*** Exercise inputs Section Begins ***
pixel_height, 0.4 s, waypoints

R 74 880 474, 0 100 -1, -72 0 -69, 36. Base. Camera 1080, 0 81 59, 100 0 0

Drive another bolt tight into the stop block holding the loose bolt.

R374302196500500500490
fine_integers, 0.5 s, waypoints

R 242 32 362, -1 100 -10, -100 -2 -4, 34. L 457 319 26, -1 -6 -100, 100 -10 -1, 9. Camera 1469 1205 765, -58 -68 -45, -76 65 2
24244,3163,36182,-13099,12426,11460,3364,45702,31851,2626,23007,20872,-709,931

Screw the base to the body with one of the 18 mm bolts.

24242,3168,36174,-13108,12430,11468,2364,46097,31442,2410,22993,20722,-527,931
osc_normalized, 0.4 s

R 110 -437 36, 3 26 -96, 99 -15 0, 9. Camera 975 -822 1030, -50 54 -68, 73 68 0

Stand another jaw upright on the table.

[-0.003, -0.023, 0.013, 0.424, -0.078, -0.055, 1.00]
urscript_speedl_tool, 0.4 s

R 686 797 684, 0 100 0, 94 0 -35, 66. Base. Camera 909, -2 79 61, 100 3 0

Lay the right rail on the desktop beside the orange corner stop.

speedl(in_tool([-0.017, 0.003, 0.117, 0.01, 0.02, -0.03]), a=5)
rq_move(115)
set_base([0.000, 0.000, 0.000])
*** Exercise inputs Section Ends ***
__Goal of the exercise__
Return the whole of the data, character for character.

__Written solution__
pixel_height, 0.4 s, waypoints

R 74 880 474, 0 100 -1, -72 0 -69, 36. Base. Camera 1080, 0 81 59, 100 0 0

Drive another bolt tight into the stop block holding the loose bolt.

R374302196500500500490
fine_integers, 0.5 s, waypoints

R 242 32 362, -1 100 -10, -100 -2 -4, 34. L 457 319 26, -1 -6 -100, 100 -10 -1, 9. Camera 1469 1205 765, -58 -68 -45, -76 65 2
24244,3163,36182,-13099,12426,11460,3364,45702,31851,2626,23007,20872,-709,931

Screw the base to the body with one of the 18 mm bolts.

24242,3168,36174,-13108,12430,11468,2364,46097,31442,2410,22993,20722,-527,931
osc_normalized, 0.4 s

R 110 -437 36, 3 26 -96, 99 -15 0, 9. Camera 975 -822 1030, -50 54 -68, 73 68 0

Stand another jaw upright on the table.

[-0.003, -0.023, 0.013, 0.424, -0.078, -0.055, 1.00]
urscript_speedl_tool, 0.4 s

R 686 797 684, 0 100 0, 94 0 -35, 66. Base. Camera 909, -2 79 61, 100 3 0

Lay the right rail on the desktop beside the orange corner stop.

speedl(in_tool([-0.017, 0.003, 0.117, 0.01, 0.02, -0.03]), a=5)
rq_move(115)
set_base([0.000, 0.000, 0.000])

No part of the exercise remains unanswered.